How a scrappy holiday art party became one of Austin’s most enduring traditions.
In Austin, traditions rarely stay traditional for long. They shape-shift, sprawl, and pick up a little patina along the way—just like the city itself. But every holiday season, tucked along Airport Boulevard, one ritual remains reliably, unmistakably Austin: the Blue Genie Art Bazaar.
What began in 2001 as a Christmas gathering inside the cavernous workshop of Blue Genie Art Industries—half party, half pop-up—has grown into a six-week institution that draws tens of thousands of shoppers hunting for gifts with soul. This year marks the Bazaar’s 25th anniversary, a milestone that even its founders admit feels a bit surreal.
“We started this for fun,” recalls co-founder Kevin Collins. “And somehow, after twenty-five years, it’s still fun.”
Collins, along with fellow artists Chris Coakley, Rory Skagen, and Dana Younger, built the Bazaar around a simple idea: if people could meet the makers behind their holiday gifts, maybe the season would feel a little more human. Two and a half decades later, that ethos still holds. Step through the doors at 6100 Airport Blvd, and you’re met with a familiar Austin mashup—ceramics glazed in colors only dreamed up in a backyard kiln, hand-poured candles, letterpress prints, wild jewelry, wearable art, gourmet treats, and more than 200 local artists’ interpretation of what makes a gift meaningful.
A Holiday Market with a Pulse
While national big-box stores have long since figured out how to standardize December, Blue Genie has doubled down on the opposite: the delightfully unpredictable. The Bazaar is curated, but only in the way Austin itself is curated—organized chaos with a creative heartbeat. It’s the kind of place where you’ll go in looking for a gift for your aunt and walk out having discovered a ceramic armadillo lamp you suddenly can’t live without.
Open daily from 10 a.m. to 10 p.m. (with a Christmas Eve close at 6 p.m.), the Bazaar feels as much like a communal gathering as a market. Admission and parking, true to form, remain free.
Donut Tuesdays: A Blue Genie-Style Anniversary Present
To honor its quarter-century mark, Blue Genie is adding something new in 2025: Donut Tuesdays. At 10 a.m. sharp, while supplies last, shoppers can snag a free, fresh donut from the snack bar. “Because who doesn’t love a donut?” asks Skagen, as if the question needs answering. It isn’t gimmicky—it’s just Blue Genie being Blue Genie, another small reminder that holiday shopping can feel whimsical instead of obligatory.
Give a Gift, Grant a Wish
The Bazaar isn’t only about supporting artists. For 14 years, Blue Genie has partnered with Make-A-Wish Central & South Texas, raising more than $80,000 to help fuel life-changing experiences for local children with critical illnesses. Shoppers can join in by rounding up their purchase at checkout—an effortless way to turn an everyday gift into something bigger.
Shopping, At Home
For those who prefer to skirt the seasonal crowds, Blue Genie offers year-round online shopping, complete with in-store pickup and nationwide shipping. Their “Ask a Genie” personal shopper service—part concierge, part matchmaking—takes the guesswork out of gifting. Fill out a short form about the person you’re shopping for, and a human (not an algorithm) will send back curated options, photos included. They’ll even wrap your final picks for free.

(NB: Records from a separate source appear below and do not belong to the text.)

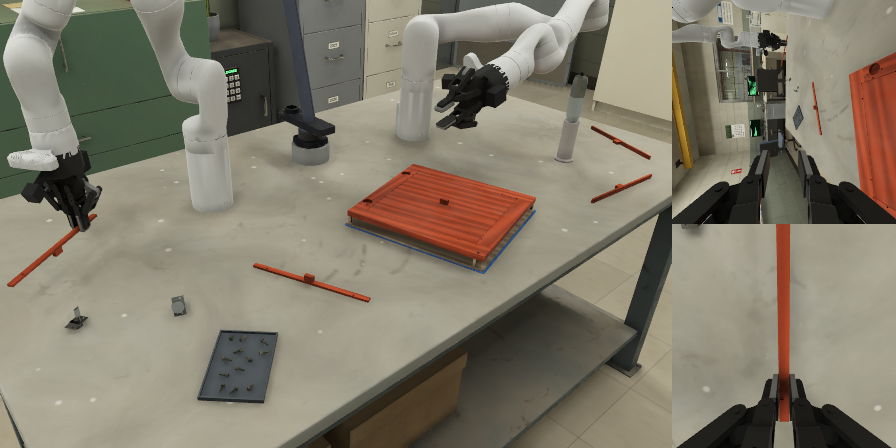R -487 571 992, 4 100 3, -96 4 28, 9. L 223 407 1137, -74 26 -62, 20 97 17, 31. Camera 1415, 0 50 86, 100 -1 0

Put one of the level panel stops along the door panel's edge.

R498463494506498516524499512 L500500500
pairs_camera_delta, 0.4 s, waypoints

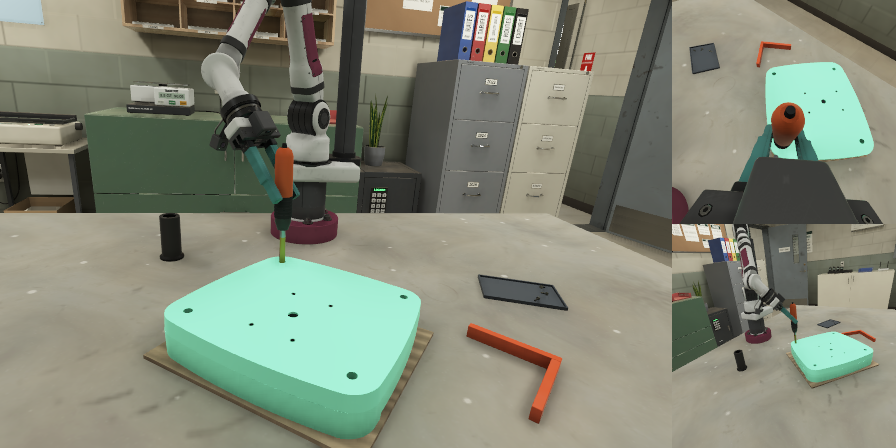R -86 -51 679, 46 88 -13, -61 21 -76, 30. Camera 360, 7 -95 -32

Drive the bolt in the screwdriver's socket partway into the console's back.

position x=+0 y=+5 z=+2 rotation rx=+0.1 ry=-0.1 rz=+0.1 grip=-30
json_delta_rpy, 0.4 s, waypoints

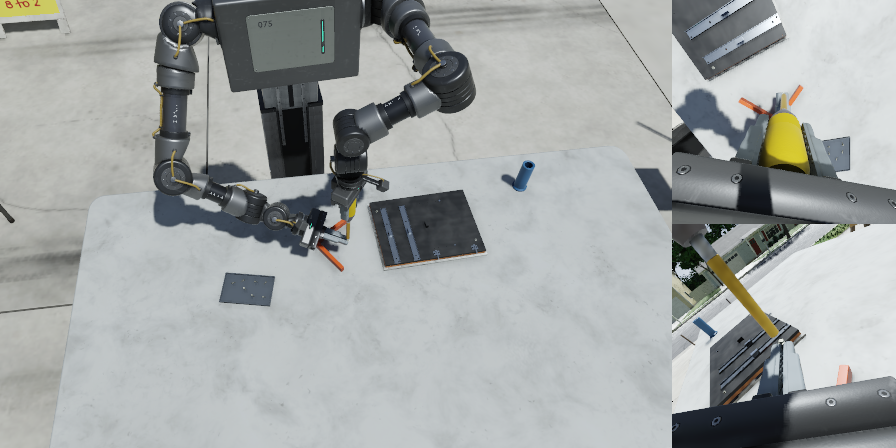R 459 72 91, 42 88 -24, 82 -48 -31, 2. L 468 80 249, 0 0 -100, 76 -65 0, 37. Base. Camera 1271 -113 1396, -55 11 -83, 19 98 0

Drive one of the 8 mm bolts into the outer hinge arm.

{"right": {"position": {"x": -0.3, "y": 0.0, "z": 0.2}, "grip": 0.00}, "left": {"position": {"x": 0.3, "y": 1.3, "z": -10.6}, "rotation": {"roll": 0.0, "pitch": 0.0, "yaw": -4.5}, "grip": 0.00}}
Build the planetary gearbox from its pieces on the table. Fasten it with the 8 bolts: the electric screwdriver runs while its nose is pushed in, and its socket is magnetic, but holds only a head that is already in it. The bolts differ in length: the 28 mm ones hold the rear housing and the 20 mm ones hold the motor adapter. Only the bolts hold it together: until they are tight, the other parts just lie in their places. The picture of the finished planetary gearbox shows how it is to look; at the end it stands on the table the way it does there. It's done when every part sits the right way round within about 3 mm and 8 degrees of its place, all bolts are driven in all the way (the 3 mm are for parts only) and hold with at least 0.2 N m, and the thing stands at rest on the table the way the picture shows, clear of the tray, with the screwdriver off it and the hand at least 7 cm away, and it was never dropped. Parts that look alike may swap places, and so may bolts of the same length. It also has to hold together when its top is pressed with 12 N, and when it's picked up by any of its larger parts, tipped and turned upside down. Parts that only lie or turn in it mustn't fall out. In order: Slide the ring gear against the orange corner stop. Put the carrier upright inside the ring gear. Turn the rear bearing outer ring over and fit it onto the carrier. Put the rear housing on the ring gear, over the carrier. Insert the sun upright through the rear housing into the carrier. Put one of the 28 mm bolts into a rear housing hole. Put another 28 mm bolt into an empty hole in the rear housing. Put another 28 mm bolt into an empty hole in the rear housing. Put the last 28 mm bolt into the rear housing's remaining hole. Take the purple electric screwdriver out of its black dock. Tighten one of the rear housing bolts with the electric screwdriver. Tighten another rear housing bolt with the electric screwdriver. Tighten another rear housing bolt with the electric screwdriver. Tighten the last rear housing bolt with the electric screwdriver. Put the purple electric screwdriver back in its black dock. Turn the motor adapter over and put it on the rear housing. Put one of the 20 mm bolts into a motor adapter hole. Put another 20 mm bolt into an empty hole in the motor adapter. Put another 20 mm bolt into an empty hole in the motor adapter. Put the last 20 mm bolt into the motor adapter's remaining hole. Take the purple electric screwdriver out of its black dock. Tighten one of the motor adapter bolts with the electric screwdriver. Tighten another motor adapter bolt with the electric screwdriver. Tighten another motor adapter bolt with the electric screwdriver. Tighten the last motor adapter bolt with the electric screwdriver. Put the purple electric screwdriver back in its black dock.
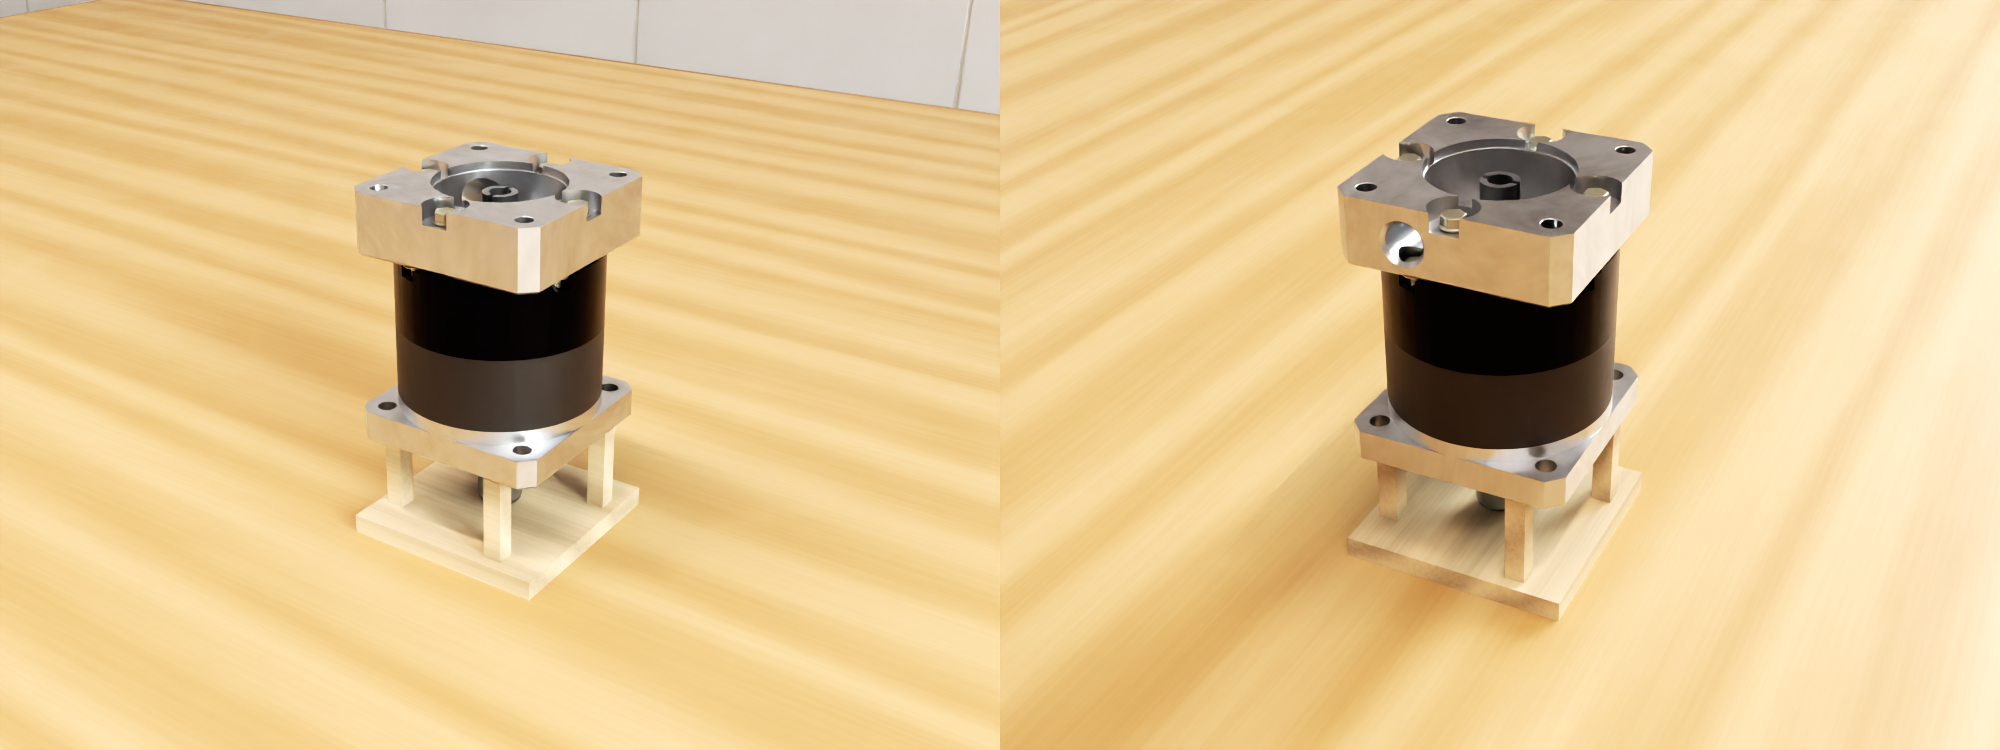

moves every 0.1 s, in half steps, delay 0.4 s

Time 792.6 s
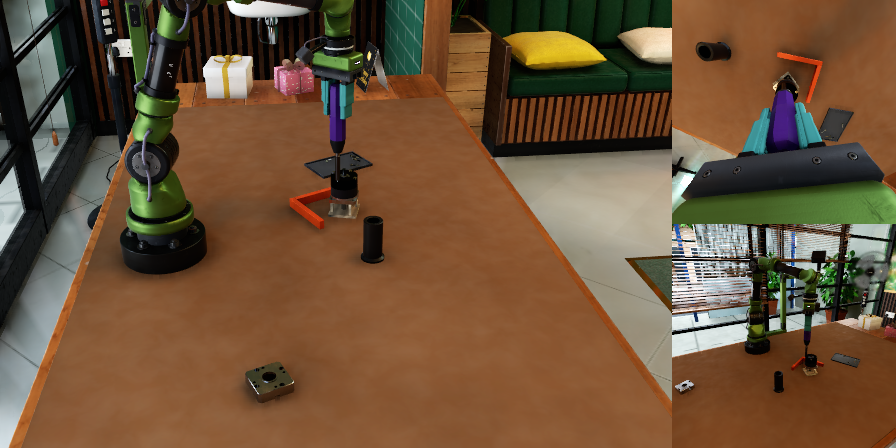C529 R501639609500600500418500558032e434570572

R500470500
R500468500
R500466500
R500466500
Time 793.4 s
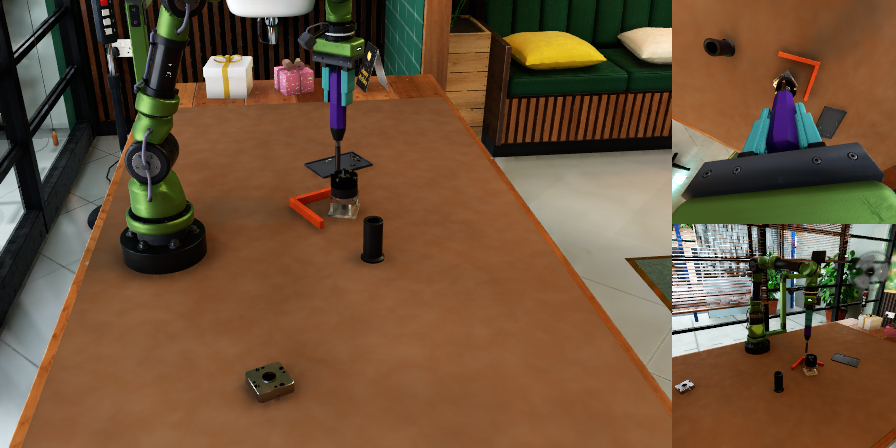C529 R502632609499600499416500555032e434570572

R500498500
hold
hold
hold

Blue Genie’s Airport Boulevard home is wheelchair-accessible, CapMetro-friendly, and maintains its laid-back ethos even on the busiest December weekends.
After 25 years, the Bazaar hasn’t lost its charm. It has grown, of course—Austin demands it—but at its core, it’s still what it was in 2001: a place to slow down, wander the aisles, discover something unexpected, and remember that the best holiday gifts usually come with a story attached.